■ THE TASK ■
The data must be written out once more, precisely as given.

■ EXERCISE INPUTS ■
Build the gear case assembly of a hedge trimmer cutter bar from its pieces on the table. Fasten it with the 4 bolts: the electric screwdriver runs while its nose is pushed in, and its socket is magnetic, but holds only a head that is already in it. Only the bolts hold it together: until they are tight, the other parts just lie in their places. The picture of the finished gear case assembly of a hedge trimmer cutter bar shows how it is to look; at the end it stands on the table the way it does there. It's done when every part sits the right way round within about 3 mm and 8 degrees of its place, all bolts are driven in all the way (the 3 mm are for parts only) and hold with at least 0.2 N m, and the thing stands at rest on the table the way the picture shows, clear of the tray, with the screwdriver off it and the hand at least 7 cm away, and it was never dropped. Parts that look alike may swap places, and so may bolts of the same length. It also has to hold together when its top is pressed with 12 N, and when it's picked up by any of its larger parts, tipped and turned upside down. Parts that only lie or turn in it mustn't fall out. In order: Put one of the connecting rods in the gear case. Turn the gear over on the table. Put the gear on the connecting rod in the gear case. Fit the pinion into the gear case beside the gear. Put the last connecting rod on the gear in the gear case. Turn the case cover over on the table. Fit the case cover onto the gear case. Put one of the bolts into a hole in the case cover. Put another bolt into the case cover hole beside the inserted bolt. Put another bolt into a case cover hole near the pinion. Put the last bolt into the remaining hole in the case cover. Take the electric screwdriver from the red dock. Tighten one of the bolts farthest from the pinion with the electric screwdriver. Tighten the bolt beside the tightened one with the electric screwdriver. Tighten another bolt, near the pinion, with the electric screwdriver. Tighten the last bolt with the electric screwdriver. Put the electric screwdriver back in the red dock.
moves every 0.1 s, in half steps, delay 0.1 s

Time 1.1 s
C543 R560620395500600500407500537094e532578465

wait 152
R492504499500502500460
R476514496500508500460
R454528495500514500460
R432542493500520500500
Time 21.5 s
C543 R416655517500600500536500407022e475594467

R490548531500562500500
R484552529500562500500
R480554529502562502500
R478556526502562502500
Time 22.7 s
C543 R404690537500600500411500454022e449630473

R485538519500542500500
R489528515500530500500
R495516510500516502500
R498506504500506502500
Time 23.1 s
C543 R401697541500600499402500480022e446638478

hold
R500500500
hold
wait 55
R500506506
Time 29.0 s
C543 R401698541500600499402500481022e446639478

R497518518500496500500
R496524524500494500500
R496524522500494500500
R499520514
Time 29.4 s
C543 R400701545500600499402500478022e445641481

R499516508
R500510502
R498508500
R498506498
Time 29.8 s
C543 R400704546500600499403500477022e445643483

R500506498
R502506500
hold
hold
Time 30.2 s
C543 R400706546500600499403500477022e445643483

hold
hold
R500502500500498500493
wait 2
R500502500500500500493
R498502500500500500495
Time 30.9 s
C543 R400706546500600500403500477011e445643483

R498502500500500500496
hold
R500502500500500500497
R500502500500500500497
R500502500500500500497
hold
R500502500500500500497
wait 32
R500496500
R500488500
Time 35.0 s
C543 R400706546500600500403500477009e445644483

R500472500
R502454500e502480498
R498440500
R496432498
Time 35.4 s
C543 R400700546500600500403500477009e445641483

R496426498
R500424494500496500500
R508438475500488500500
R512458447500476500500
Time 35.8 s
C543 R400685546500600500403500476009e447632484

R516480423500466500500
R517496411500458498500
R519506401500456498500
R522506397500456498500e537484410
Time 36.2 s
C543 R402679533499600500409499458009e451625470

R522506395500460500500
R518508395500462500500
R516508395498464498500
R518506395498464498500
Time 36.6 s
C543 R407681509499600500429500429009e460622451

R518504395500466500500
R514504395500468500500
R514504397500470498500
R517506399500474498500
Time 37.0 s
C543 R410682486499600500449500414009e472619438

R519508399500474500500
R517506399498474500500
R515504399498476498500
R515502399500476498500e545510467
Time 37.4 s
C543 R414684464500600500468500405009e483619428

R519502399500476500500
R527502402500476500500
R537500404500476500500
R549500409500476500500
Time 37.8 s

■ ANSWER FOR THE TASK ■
Build the gear case assembly of a hedge trimmer cutter bar from its pieces on the table. Fasten it with the 4 bolts: the electric screwdriver runs while its nose is pushed in, and its socket is magnetic, but holds only a head that is already in it. Only the bolts hold it together: until they are tight, the other parts just lie in their places. The picture of the finished gear case assembly of a hedge trimmer cutter bar shows how it is to look; at the end it stands on the table the way it does there. It's done when every part sits the right way round within about 3 mm and 8 degrees of its place, all bolts are driven in all the way (the 3 mm are for parts only) and hold with at least 0.2 N m, and the thing stands at rest on the table the way the picture shows, clear of the tray, with the screwdriver off it and the hand at least 7 cm away, and it was never dropped. Parts that look alike may swap places, and so may bolts of the same length. It also has to hold together when its top is pressed with 12 N, and when it's picked up by any of its larger parts, tipped and turned upside down. Parts that only lie or turn in it mustn't fall out. In order: Put one of the connecting rods in the gear case. Turn the gear over on the table. Put the gear on the connecting rod in the gear case. Fit the pinion into the gear case beside the gear. Put the last connecting rod on the gear in the gear case. Turn the case cover over on the table. Fit the case cover onto the gear case. Put one of the bolts into a hole in the case cover. Put another bolt into the case cover hole beside the inserted bolt. Put another bolt into a case cover hole near the pinion. Put the last bolt into the remaining hole in the case cover. Take the electric screwdriver from the red dock. Tighten one of the bolts farthest from the pinion with the electric screwdriver. Tighten the bolt beside the tightened one with the electric screwdriver. Tighten another bolt, near the pinion, with the electric screwdriver. Tighten the last bolt with the electric screwdriver. Put the electric screwdriver back in the red dock.
moves every 0.1 s, in half steps, delay 0.1 s

Time 1.1 s
C543 R560620395500600500407500537094e532578465

wait 152
R492504499500502500460
R476514496500508500460
R454528495500514500460
R432542493500520500500
Time 21.5 s
C543 R416655517500600500536500407022e475594467

R490548531500562500500
R484552529500562500500
R480554529502562502500
R478556526502562502500
Time 22.7 s
C543 R404690537500600500411500454022e449630473

R485538519500542500500
R489528515500530500500
R495516510500516502500
R498506504500506502500
Time 23.1 s
C543 R401697541500600499402500480022e446638478

hold
R500500500
hold
wait 55
R500506506
Time 29.0 s
C543 R401698541500600499402500481022e446639478

R497518518500496500500
R496524524500494500500
R496524522500494500500
R499520514
Time 29.4 s
C543 R400701545500600499402500478022e445641481

R499516508
R500510502
R498508500
R498506498
Time 29.8 s
C543 R400704546500600499403500477022e445643483

R500506498
R502506500
hold
hold
Time 30.2 s
C543 R400706546500600499403500477022e445643483

hold
hold
R500502500500498500493
wait 2
R500502500500500500493
R498502500500500500495
Time 30.9 s
C543 R400706546500600500403500477011e445643483

R498502500500500500496
hold
R500502500500500500497
R500502500500500500497
R500502500500500500497
hold
R500502500500500500497
wait 32
R500496500
R500488500
Time 35.0 s
C543 R400706546500600500403500477009e445644483

R500472500
R502454500e502480498
R498440500
R496432498
Time 35.4 s
C543 R400700546500600500403500477009e445641483

R496426498
R500424494500496500500
R508438475500488500500
R512458447500476500500
Time 35.8 s
C543 R400685546500600500403500476009e447632484

R516480423500466500500
R517496411500458498500
R519506401500456498500
R522506397500456498500e537484410
Time 36.2 s
C543 R402679533499600500409499458009e451625470

R522506395500460500500
R518508395500462500500
R516508395498464498500
R518506395498464498500
Time 36.6 s
C543 R407681509499600500429500429009e460622451

R518504395500466500500
R514504395500468500500
R514504397500470498500
R517506399500474498500
Time 37.0 s
C543 R410682486499600500449500414009e472619438

R519508399500474500500
R517506399498474500500
R515504399498476498500
R515502399500476498500e545510467
Time 37.4 s
C543 R414684464500600500468500405009e483619428

R519502399500476500500
R527502402500476500500
R537500404500476500500
R549500409500476500500
Time 37.8 s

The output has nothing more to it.